Specific commitments

Data & privacy

  • Symptom entries live in the user's browser localStorage by default. There is no account, no server-side database, no third-party analytics, no advertising pixels.
  • The optional Claude API mode sends a compacted symptom log to Anthropic only at the moment a brief is generated, and only on explicit user action. No identifying fields (name, email, location) are sent.
  • The browser-side local model (Llama 3.2 1B via WebLLM) runs entirely on-device. Symptom data never leaves the browser when this mode is selected.
  • We do not sell, share, or repurpose user data. There is no data to sell.

Informed consent

  • Every AI mode is opt-in. The default brief generator is fully local heuristics — no AI, no network call.
  • The dropdown on /brief clearly states what each mode does and what data crosses the network. Users choose with eyes open.
  • Demo data is clearly labelled and can be wiped from the dashboard at any time.

AI use & limitations

  • Outputs are framed as 'worth asking your clinician to consider', never as diagnoses.
  • Where AI augments a brief, the source is named on the output (Claude Sonnet 4.6 / Local model / Local heuristics).
  • We do not use AI to make decisions about treatment, eligibility, risk-scoring, or insurance. Heard is an advocacy tool, not a triage system.

Inclusivity & language

  • Heard is written for women, non-binary people, and people assigned female at birth (AFAB). The term AFAB is spelled out on first use throughout the app.
  • We avoid trans-exclusionary language and we name the diagnostic gap as a gendered structural issue, not a personal failing.
  • The condition library and pattern engine are reviewed for the dismissive idioms that women's medicine has historically used ("anxiety", "sensitive", "normal for women").

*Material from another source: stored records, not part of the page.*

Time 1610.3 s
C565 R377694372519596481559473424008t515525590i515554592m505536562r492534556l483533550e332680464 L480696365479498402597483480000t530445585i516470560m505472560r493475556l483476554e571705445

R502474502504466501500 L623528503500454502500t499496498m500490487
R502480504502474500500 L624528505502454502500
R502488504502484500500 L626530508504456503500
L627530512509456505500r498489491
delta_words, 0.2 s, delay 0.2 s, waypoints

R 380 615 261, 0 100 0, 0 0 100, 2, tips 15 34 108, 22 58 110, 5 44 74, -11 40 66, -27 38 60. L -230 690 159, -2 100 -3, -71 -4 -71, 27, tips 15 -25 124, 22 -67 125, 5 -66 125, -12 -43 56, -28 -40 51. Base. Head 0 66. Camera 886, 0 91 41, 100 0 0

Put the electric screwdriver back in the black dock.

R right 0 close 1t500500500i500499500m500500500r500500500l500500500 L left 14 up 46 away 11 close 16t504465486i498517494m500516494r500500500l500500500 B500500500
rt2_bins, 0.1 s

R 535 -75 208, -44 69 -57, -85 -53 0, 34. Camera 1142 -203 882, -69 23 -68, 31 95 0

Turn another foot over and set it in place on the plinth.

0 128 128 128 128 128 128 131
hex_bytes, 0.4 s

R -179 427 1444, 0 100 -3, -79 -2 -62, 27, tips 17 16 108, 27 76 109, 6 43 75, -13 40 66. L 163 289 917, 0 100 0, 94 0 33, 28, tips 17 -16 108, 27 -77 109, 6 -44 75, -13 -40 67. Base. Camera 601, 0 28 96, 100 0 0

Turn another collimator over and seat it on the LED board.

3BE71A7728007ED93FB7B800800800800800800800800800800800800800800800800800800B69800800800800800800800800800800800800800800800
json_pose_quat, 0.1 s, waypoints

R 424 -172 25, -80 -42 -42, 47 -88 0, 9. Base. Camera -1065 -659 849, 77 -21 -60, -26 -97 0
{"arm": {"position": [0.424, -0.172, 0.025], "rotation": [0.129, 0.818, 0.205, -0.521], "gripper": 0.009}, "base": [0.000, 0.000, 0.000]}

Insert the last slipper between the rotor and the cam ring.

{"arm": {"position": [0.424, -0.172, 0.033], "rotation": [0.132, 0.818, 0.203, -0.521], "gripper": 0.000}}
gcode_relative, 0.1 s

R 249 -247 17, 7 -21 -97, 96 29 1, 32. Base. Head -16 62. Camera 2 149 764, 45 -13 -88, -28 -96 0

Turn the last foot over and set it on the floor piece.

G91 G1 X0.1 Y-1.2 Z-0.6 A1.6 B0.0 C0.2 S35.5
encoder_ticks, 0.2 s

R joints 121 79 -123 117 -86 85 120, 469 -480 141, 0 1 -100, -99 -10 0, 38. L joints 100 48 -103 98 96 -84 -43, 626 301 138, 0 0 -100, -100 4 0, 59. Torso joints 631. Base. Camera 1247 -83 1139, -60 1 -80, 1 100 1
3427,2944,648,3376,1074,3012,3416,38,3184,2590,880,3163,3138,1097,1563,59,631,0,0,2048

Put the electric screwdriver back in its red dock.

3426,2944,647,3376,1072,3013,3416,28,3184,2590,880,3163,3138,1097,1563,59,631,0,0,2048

Vulnerable users & trauma-aware design

  • Many users come to a symptom journal after being dismissed by a clinician. The "previously dismissed" flag is a first-class field, not a footnote, and it informs the brief.
  • We do not surface emergency-room or self-harm content without context. If a symptom pattern is potentially urgent (atypical cardiac signals, fainting), Heard recommends contacting a clinician, not a triage chatbot.
  • There is no streak counter, no engagement metric, and no gamification. The app should not reward suffering with points.

Safety & dual-use

  • Heard is an educational self-advocacy tool. It is not a medical device, it is not CE-marked, FDA-approved, MHRA-registered, or regulated as software-as-a-medical-device.
  • We will not add features that diagnose, treat, prescribe, or claim clinical efficacy.
  • We will not integrate with insurance underwriters, employer health programmes, or other systems that could weaponise symptom data against the people who logged it.

Conflicts of interest

  • Heard has no commercial relationship with pharmaceutical companies, insurance providers, or device manufacturers.
  • The Anthropic dependency is disclosed; users can run the app without it.
  • Sponsorship or grant funding, when accepted, will be disclosed on this page.

Accessibility

  • Heard is mobile-first, responsive, and uses semantic HTML with ARIA labelling on interactive elements.
  • Body copy is set at a comfortable reading size with sufficient colour contrast against the warm background.
  • We will treat accessibility regressions as bugs, not as nice-to-haves.

Raising concerns

  • If something in Heard feels unsafe, inaccurate, or exclusionary, please open an issue on the GitHub repository or contact the team via the SupportHers.com channels.
  • We treat ethics issues as P0 — equal priority to security incidents.

What Heard is not

Heard is not a medical device. It does not diagnose, treat, cure, or prevent any condition. It does not replace consultation with a qualified clinician. It does not provide emergency advice — if you are in a medical emergency, contact your local emergency services.